The specificity of ultrasound-detected bone erosions for rheumatoid arthritis.

Ann Rheum Dis 2015 May 20;74(5):897-903. Epub 2014 Jan 20.

Leeds Institute of Rheumatic and Musculoskeletal Medicine, University of Leeds & NIHR Leeds Musculoskeletal Biomedical Research Unit, Leeds, UK.

Background: Bone erosion is one of the hallmarks of rheumatoid arthritis (RA), but also seen in other rheumatic diseases.

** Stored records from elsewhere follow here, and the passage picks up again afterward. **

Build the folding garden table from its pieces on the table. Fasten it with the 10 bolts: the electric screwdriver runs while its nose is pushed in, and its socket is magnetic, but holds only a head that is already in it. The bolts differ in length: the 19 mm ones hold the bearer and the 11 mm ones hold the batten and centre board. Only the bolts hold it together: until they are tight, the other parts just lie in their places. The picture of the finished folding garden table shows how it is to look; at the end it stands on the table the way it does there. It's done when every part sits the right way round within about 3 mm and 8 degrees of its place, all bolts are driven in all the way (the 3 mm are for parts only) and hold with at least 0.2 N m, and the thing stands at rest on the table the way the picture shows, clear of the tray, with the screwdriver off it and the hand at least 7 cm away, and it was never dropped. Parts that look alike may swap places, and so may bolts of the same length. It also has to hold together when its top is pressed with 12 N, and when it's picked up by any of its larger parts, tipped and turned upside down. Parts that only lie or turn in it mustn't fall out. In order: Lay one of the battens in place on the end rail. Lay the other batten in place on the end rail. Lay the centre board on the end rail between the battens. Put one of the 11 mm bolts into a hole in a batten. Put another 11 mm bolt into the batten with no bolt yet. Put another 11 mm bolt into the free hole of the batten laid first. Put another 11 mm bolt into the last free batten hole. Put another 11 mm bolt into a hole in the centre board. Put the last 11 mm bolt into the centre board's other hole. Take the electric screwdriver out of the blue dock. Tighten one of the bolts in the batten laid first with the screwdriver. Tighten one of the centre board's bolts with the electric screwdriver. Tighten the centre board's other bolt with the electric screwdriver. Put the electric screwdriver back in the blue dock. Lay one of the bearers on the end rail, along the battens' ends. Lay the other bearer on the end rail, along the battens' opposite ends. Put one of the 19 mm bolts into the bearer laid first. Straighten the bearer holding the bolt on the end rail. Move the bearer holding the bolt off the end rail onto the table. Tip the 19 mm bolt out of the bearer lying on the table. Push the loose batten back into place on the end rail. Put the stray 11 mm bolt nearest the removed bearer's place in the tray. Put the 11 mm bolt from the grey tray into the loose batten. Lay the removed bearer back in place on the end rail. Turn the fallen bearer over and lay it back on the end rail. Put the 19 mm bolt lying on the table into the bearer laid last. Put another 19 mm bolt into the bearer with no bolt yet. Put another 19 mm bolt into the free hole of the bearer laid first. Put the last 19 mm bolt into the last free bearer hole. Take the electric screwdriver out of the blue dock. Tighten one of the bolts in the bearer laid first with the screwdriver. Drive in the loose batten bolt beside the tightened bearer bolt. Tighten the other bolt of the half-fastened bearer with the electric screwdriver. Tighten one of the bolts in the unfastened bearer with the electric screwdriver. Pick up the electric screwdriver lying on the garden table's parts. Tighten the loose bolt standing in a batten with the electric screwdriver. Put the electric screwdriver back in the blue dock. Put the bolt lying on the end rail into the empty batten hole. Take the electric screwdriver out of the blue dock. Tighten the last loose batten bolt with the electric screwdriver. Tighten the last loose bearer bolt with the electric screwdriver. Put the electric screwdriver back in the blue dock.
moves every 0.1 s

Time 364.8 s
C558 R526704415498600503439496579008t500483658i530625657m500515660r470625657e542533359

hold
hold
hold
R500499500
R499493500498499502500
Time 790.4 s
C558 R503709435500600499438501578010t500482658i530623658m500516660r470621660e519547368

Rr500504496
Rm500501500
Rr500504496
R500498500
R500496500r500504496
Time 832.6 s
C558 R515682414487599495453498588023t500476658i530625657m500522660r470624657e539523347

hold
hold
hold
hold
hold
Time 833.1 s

The objective of this study was to determine the specificity of ultrasound (US)-detected bone erosions (including their size) in the classical 'target' joints for RA.

Methods: Patients fulfilling the diagnostic criteria for RA, psoriatic arthritis, osteoarthritis or gout in addition to healthy volunteers were included. The following areas were examined by US: distal radius and ulna, 2nd, 3rd and 5th metacarpophalangeal (MCP), 2nd and 3rd proximal interphalangeal (PIP) and 1st and 5th metatarsophalangeal (MTP) joints. All joints were scanned in four quadrants using both semiquantitative (0-3) and quantitative (erosion diameter) scoring systems.

Results: 310 subjects were recruited. The inter-reader and intrareader agreements were good to excellent. US-detected bone erosions were more frequent but not specific for RA (specificity 32.9% and sensitivity 91.4%). The presence of erosions with semiquantitative score ≥2 in four target joints (2nd, 5rd MCP, 5th MTP joints and distal ulna) was highly specific for RA (specificity 97.9% and sensitivity 41.4%). Size of erosion was found to be associated with RA. Erosions of any size in the 5th MTP joint were both specific and sensitive for RA (specificity 85.4% and sensitivity 68.6%).

Conclusions: The presence of US-detected erosions is not specific for RA. However, larger erosions in selected joints, especially 2nd and 5rd MCP, 5th MTP joints and distal ulna, were highly specific for and predictive of RA.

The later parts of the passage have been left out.